The use of antipsychotics was also standard in past decades for ER visits involving deliriants like PCP and STP. It had very negative cognitive effects as it does when used with ICU delirium, but the medical staff persist in thinking that shutting someone up is the same thing as treating them….
Certain antipsychotics in critically ill patients weren’t effective treatments for delirium, results from a major randomized trial showed.

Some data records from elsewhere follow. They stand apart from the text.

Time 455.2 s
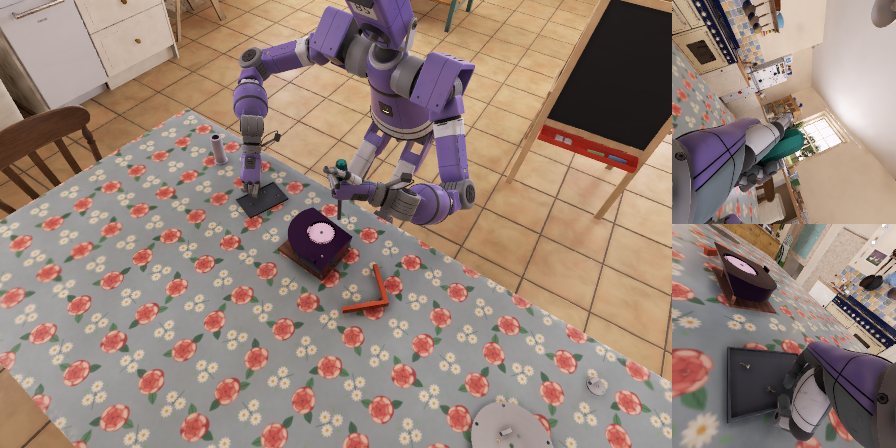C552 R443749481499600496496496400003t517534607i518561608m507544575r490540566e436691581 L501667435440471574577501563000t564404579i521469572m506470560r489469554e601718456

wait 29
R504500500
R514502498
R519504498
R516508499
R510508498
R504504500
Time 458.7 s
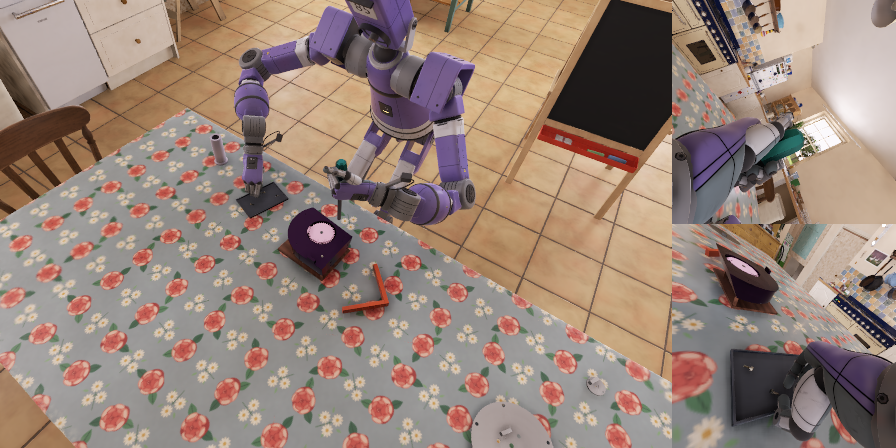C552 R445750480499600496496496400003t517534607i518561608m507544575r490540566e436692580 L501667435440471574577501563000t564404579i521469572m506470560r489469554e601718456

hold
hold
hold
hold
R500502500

For patients in the phase III MIND-USA (Modifying the Incidence of Delirium) trial, neither haloperidol (Haldol) nor ziprasidone (Geodon) extended the number of days alive without delirium or coma — the trial’s primary endpoint — reported E. Wesley Ely, MD, MPH, of Vanderbilt University Medical Center in Nashville, and colleagues (P=0.26 for overall effect):
- Haloperidol: 7.9 days (95% CI 4.4-9.6)
- Ziprasidone: 8.7 days (95% CI 5.9-10.0)
- Placebo: 8.5 days (95% CI 5.6-9.9)
“This study uproots 40 years of clinical practice and took over 15 years from the time we started this line of inquiry to get to this point in discovery,” Ely told MedPage Today. “It is one of the most negative trials I’ve ever seen, which translates into something very positive for patient care.”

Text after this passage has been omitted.